DeepSpeech with another language UnicodeDecodeError

Stanislavs_Davidovics · March 13, 2020, 9:33am

Hello,

I am trying to create model with Latvian language. Currently I found whenever I run import_cv2.py with --filter_alphabet I getting error .
UnicodeDecodeError: ‘charmap’ codec can’t decode byte 0x81 in position 0: character maps to < undefined >
My alphabet.txt and train.csv/test/dev contains letters such as that are specific for Latvian language ā, ģ, ž, š. I have tried to replace encoding to ‘cp1257’ in DeepSpeech.py and import_cv2.py , but it still does not work. Any ideas how I could fix this issue ?

lissyx · March 13, 2020, 9:36am

You should not change encoding, utf-8 is fine. Please ensure your data are in correct UTF-8 format. Ensure you run everything under Python 3.

Stanislavs_Davidovics · March 13, 2020, 10:21am

I am running everything on Python 3. What you mean data re in correct UTF-8 format ? As I said there are some specific letters ā, ģ, ž, š that are in alphabet.

lissyx · March 13, 2020, 10:24am

I mean that you obviously have characters improperly encoded in UTF-8.

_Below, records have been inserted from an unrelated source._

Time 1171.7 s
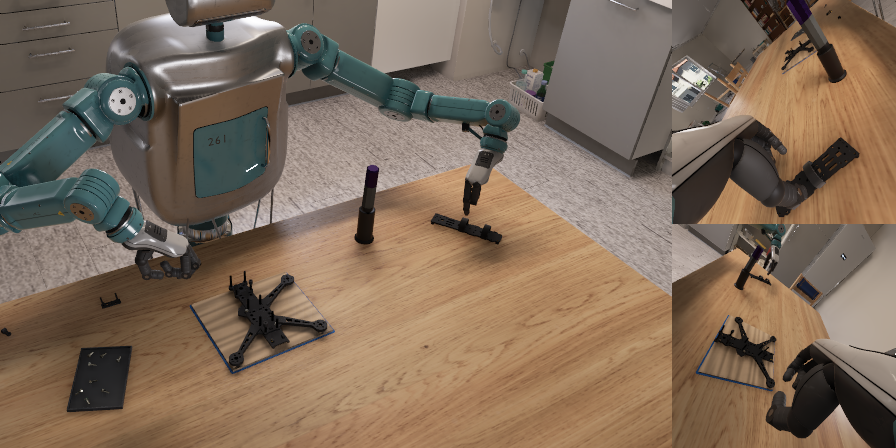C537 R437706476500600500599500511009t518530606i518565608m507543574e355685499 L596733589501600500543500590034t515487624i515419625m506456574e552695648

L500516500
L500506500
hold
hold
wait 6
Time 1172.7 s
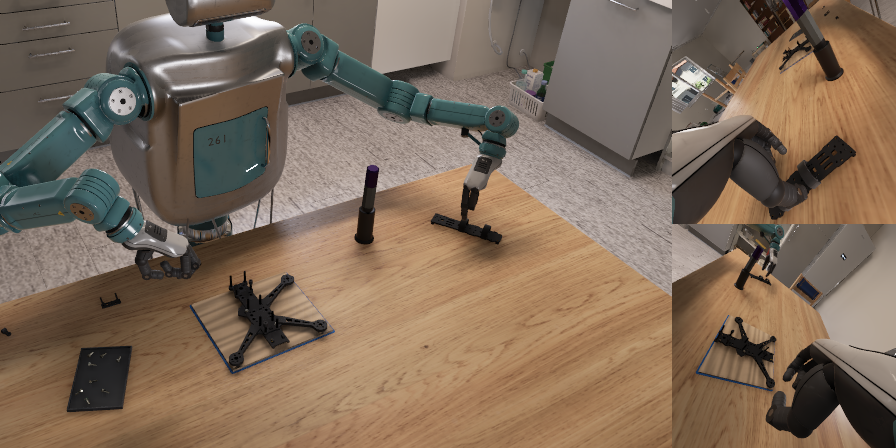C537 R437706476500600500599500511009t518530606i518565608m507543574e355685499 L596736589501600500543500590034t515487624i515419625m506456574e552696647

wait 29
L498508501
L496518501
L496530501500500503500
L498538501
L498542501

Yes, and it should work as long as it’s proper UTF-8. We successfully train on a wide range of languages, with non-latin alphabet.

Stanislavs_Davidovics · March 13, 2020, 10:30am

Now I understand. My initial train.tsv/test/dev are encoded in windows 1257, because as soon I change it to UTF-8 ā, ģ, ž, š, they become with ? such symbols, at least that what I see on Ubuntu 18.04

Stanislavs_Davidovics · March 13, 2020, 10:35am

Error message

$ python3 import_cv2.py --filter_alphabet /home/stass/latvian1/alphabet.txt  /home/stass/latvian1
Loading TSV file:  /home/stass/latvian1/train.tsv
Saving new DeepSpeech-formatted CSV file to:  /home/stass/latvian1/clips/train.csv
Traceback (most recent call last):
  File "import_cv2.py", line 163, in <module>
    _preprocess_data(PARAMS.tsv_dir, AUDIO_DIR, label_filter_fun, PARAMS.space_after_every_character)
  File "import_cv2.py", line 42, in _preprocess_data
    _maybe_convert_set(input_tsv, audio_dir, label_filter, space_after_every_character)
  File "import_cv2.py", line 53, in _maybe_convert_set
    for row in reader:
  File "/usr/lib/python3.6/csv.py", line 112, in __next__
    row = next(self.reader)
  File "/home/stass/train/deepspeech-venv1/lib/python3.6/codecs.py", line 321, in decode
    (result, consumed) = self._buffer_decode(data, self.errors, final)
UnicodeDecodeError: 'utf-8' codec can't decode byte 0xe8 in position 7580: invalid continuation byte

lissyx · March 13, 2020, 10:36am

Well, I don’t know your setup, but you know what to do. Produce proper UTF-8 encoded files.

Stanislavs_Davidovics · March 13, 2020, 10:39am

Last question, are you sure that UTF-8 support letters such I mentioned above ?

but when I look at https://en.wikipedia.org/wiki/Windows-1257 I see them

I am not pro and maybe I am missing something.

Stanislavs_Davidovics · March 13, 2020, 10:42am

I have just tried once again, I did replace all ā, ģ, ž, š to a, g, z, t and it worked I could start training model import_cv2.oy and DeepSpeech.py, so maybe problem is UTF-8 encoding does not support characters.

lissyx · March 13, 2020, 10:45am

UTF-8 is made to handle mostly any language on earth.

No, UTF-8 is fine. It’s your data that is not properly encoded in UTF-8.

Stanislavs_Davidovics · March 13, 2020, 10:49am

Ok thank you. I will continue to dig why encoding does not work.